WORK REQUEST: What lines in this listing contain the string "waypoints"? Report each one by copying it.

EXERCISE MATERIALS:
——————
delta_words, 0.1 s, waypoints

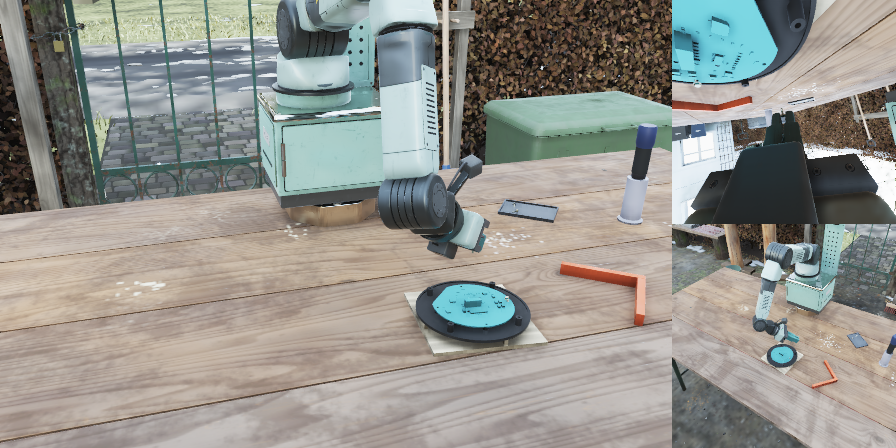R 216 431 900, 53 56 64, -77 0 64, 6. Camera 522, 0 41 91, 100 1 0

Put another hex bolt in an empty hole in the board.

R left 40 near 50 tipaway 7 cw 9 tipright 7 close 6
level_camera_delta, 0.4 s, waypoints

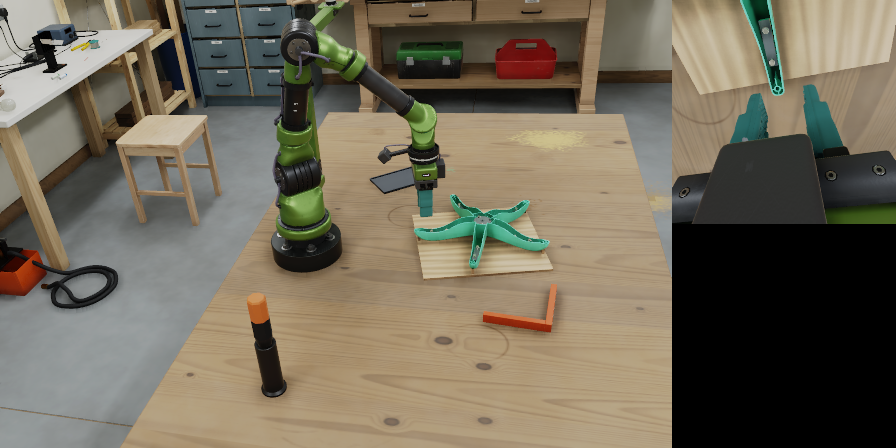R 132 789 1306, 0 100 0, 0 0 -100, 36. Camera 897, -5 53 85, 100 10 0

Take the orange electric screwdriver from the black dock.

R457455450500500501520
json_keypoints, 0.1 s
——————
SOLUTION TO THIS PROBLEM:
delta_words, 0.1 s, waypoints
level_camera_delta, 0.4 s, waypoints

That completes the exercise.